Chapter Thirty-Nine
By the end of the series… which we binge watched, Celia was quieter than usual. That’s saying something, because the poor thing was always kind of in her shell, or, used to be. Or… maybe still is… I dunno, what am I? A therapist?
“Other than the whole thing about ‘destroying the world’ he was an amazing teacher.” She said when she finally spoke, but I hadn’t really expected her to say that.
“I suppose he was,” I answered and held my hand out in the direction of the kitchen. A bag of chips appeared in my hands and I ripped it open with a loud yank on the opposite sides of the center, then set it between us, “but then, so were the ones at the ATA.” That’s our ‘Agency Training Academy’ where we learn everything there is to know about cultural mimicry, infiltration, and all the ‘painting’ classes it took to make us into not just professionals, but true artists in our field.
“Says you.” She said with a snort. “Let me guess, you were in an advanced class?”
“No.” I answered.
She blinked at that, until I said, “I was in all the advanced classes.” She sighed.
“Of course you were. Why did I not figure that right away, I’m a fool.” Celia shook her head and thrust her hand forcefully into the bag of melon flavored corn chips and shoved several into her mouth.
“What’s up with that?” I asked, I was genuinely confused, and after grabbing some for myself I started scrolling through genre’s until she said with a mouth full of chips…
“Phat one.” The puffed out cheeks and crunching noises got a little in the way, but I figured out what she meant.
After she swallowed, she looked at me side eyed and I handed her the remote again. That appeared to make her more confident, and she continued. “Look, I’m sure things were great for those of you who were at the top, the gifted artists, the true talents who could do it all and not have to really put the effort in.
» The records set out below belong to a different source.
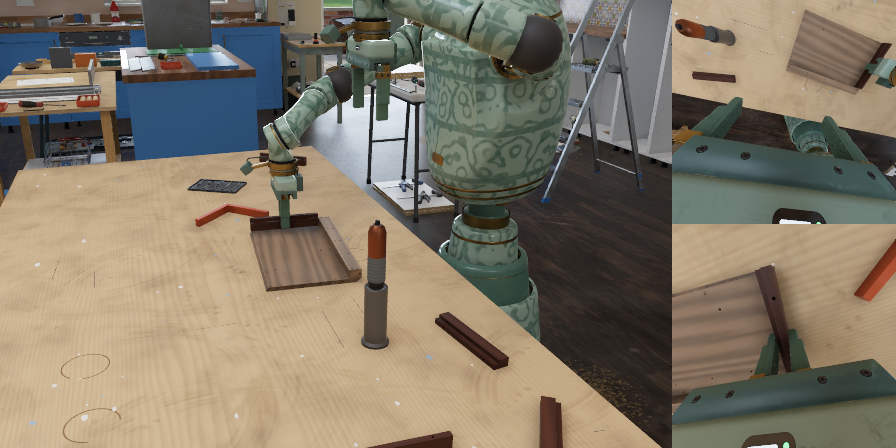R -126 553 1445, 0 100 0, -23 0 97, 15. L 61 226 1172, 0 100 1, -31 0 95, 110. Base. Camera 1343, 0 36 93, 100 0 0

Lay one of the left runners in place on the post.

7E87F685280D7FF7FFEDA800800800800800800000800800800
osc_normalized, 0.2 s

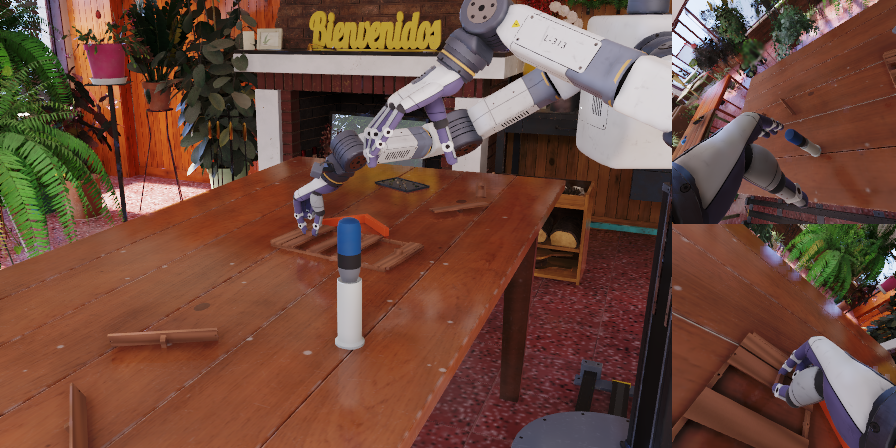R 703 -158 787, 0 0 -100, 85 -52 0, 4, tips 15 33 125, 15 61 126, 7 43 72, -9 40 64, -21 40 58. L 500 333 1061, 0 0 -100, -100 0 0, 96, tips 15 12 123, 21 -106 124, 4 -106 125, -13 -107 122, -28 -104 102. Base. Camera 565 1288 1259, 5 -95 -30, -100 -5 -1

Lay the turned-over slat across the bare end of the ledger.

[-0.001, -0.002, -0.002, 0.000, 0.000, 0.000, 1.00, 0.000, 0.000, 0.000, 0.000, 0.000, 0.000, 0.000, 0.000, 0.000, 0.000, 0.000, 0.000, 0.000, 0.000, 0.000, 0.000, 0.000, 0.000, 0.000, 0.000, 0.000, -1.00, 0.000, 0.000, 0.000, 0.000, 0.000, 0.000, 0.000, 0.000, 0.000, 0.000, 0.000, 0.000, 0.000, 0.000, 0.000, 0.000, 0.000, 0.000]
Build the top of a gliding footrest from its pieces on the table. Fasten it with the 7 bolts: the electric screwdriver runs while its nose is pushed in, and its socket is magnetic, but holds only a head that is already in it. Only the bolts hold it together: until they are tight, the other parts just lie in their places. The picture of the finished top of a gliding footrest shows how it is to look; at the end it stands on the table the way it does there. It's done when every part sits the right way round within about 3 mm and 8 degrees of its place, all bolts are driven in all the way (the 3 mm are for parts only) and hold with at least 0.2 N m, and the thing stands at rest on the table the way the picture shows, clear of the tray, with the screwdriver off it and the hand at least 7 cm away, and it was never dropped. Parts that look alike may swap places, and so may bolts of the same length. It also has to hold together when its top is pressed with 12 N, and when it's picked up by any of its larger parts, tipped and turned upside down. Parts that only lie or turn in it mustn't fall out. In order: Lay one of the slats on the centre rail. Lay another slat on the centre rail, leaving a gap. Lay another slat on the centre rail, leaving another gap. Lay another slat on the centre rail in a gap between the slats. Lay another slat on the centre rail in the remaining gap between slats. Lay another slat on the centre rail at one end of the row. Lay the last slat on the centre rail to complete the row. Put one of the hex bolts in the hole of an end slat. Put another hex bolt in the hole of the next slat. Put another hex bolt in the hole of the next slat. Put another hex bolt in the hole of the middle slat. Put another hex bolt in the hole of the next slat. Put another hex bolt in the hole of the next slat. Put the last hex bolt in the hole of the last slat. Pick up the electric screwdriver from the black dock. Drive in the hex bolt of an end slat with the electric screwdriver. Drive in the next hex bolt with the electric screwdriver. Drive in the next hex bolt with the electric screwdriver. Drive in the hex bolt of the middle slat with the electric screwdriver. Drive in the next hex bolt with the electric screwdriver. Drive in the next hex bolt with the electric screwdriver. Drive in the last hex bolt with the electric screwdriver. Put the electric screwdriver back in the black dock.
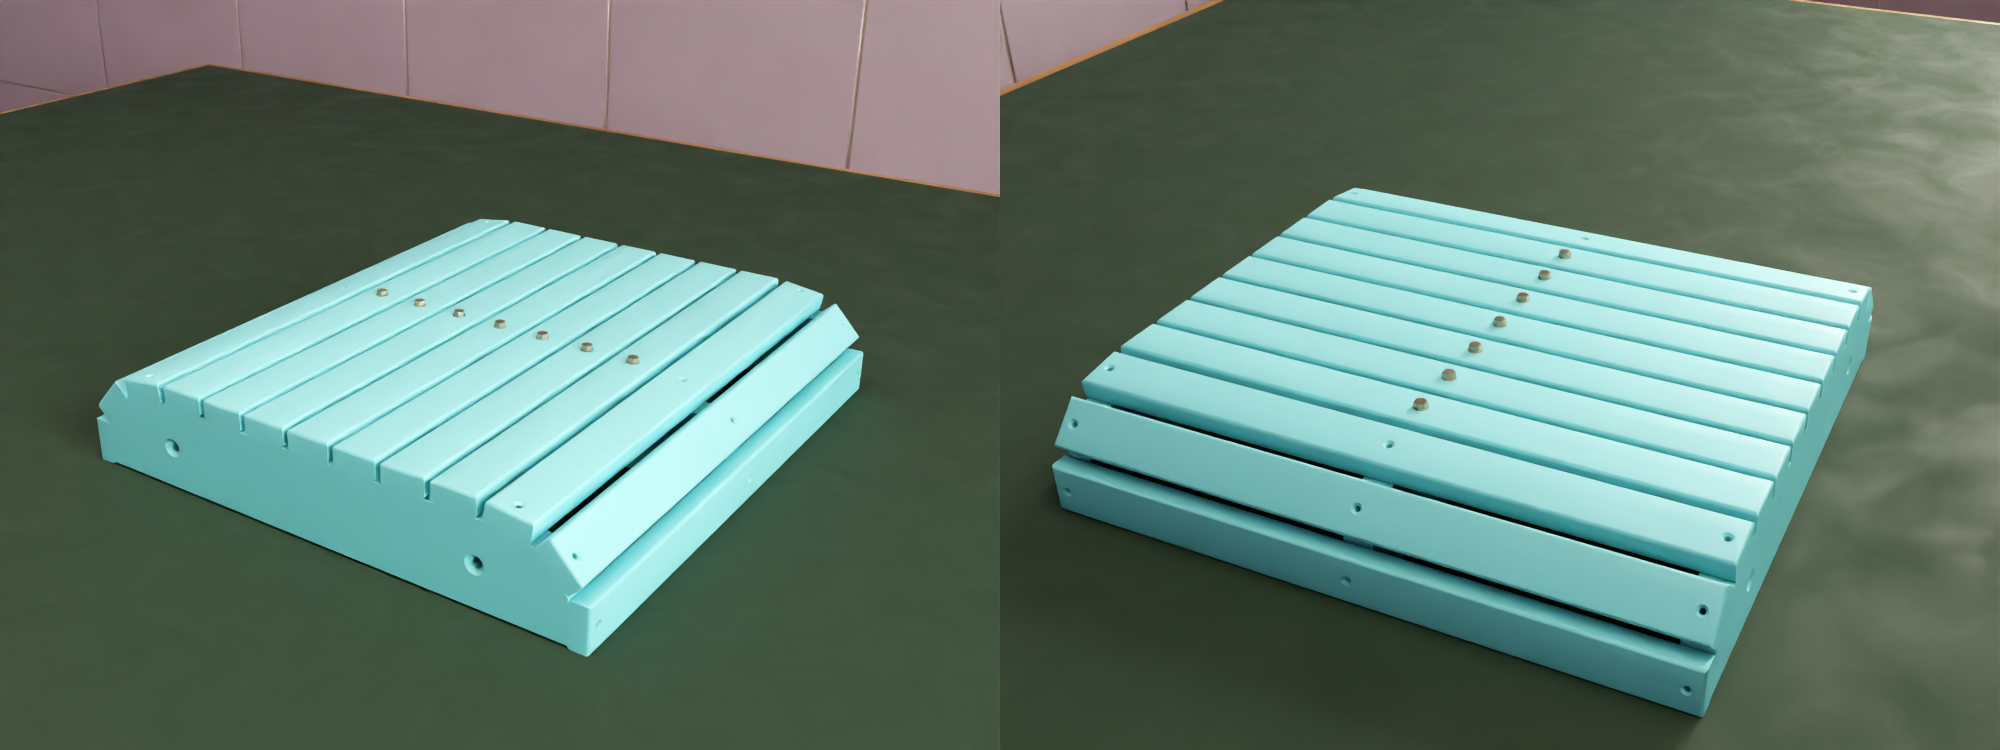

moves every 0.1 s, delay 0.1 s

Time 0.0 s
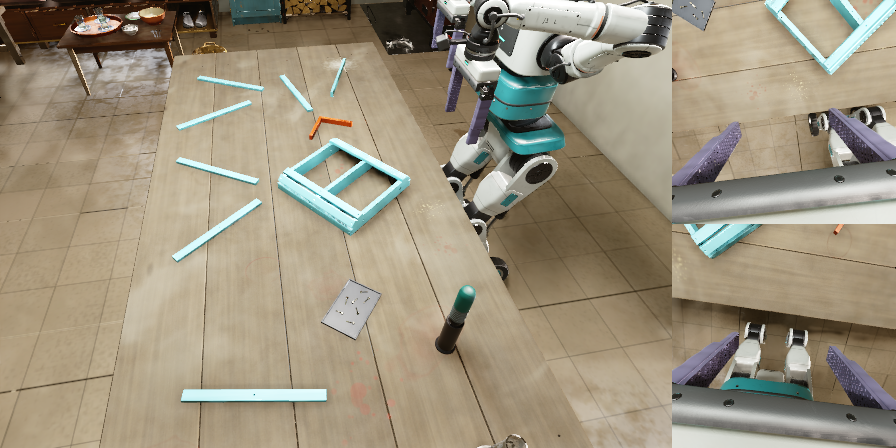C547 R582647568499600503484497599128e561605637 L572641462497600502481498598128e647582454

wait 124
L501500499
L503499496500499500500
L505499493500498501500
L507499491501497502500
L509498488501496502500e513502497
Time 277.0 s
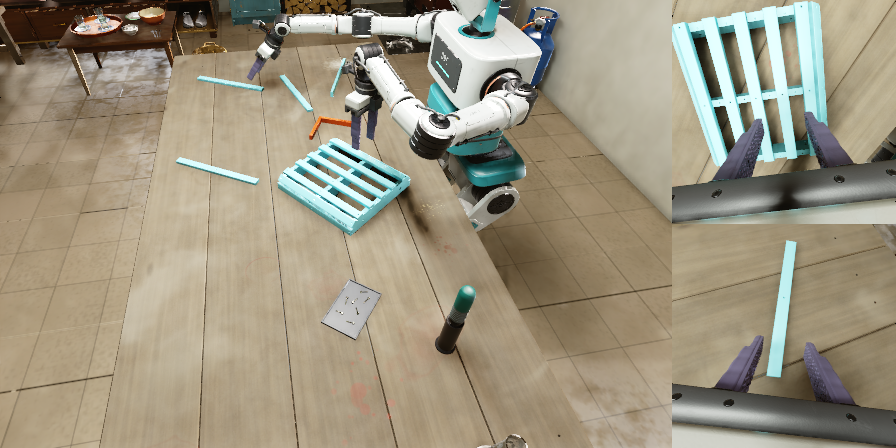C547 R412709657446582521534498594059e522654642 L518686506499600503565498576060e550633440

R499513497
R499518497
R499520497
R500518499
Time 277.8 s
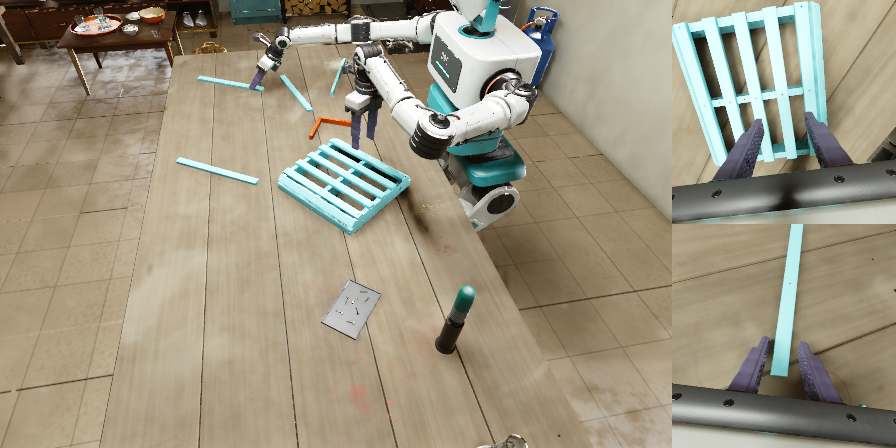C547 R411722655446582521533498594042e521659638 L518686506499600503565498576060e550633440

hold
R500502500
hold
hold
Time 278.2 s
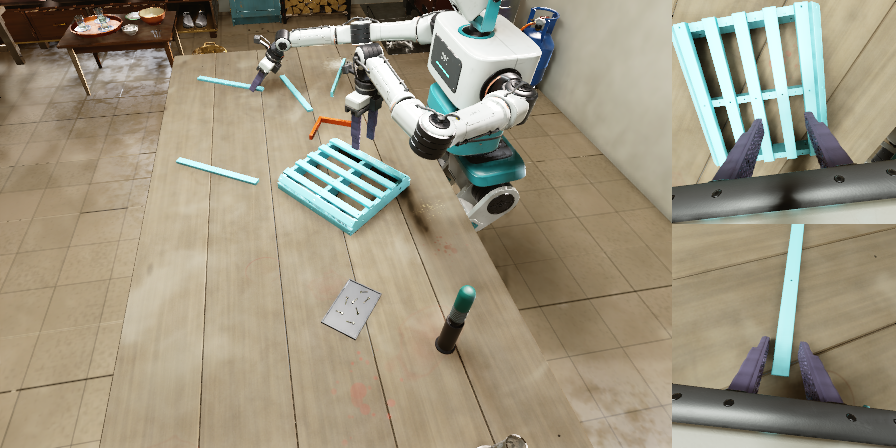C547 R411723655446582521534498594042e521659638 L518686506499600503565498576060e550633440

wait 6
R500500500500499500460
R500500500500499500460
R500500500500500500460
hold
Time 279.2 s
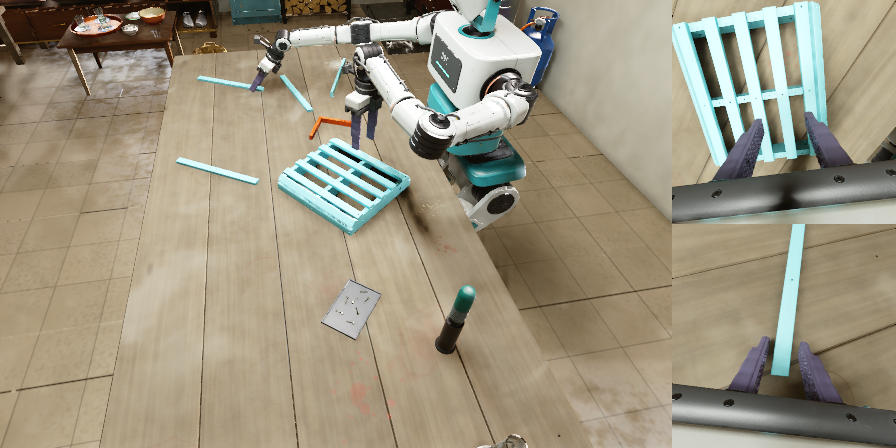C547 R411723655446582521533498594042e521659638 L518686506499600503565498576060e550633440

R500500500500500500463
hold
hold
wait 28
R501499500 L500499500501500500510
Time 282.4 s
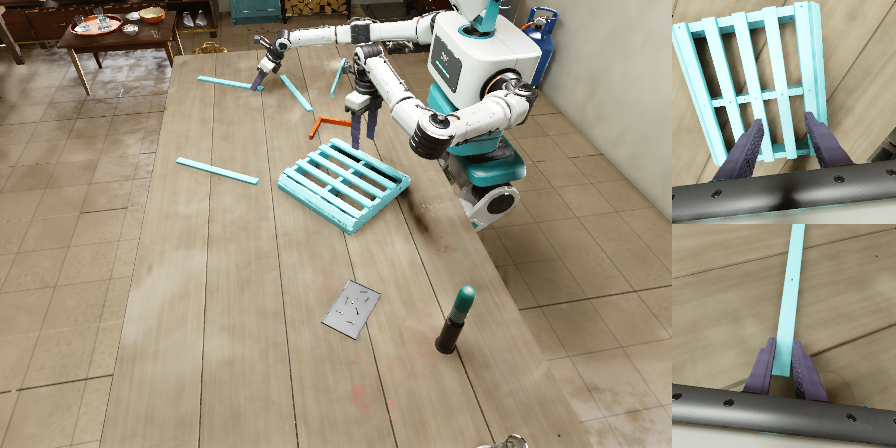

Am I wrong?” She wasn’t so much as asking me, more ‘demanding’ really, but it was easy to answer.
“Sure. The teachers I had were a lot more like that one we just saw, always ready to help us out, to listen, all we really needed was direction and we were left to our own devices when we weren’t specifically training. That’s actually how I learned about Earth. Of course it was w-a-a-a-ay different back then. But since we could study whatever we wanted, I joined a xeno-lit club. What about you?” I wasn’t just asking to be polite, I really did enjoy my time in school, the tests were easy, I usually finished mine in about five minutes, and even on the ‘practical’ exams, I ‘killed’ my targets with minimal fuss or muss.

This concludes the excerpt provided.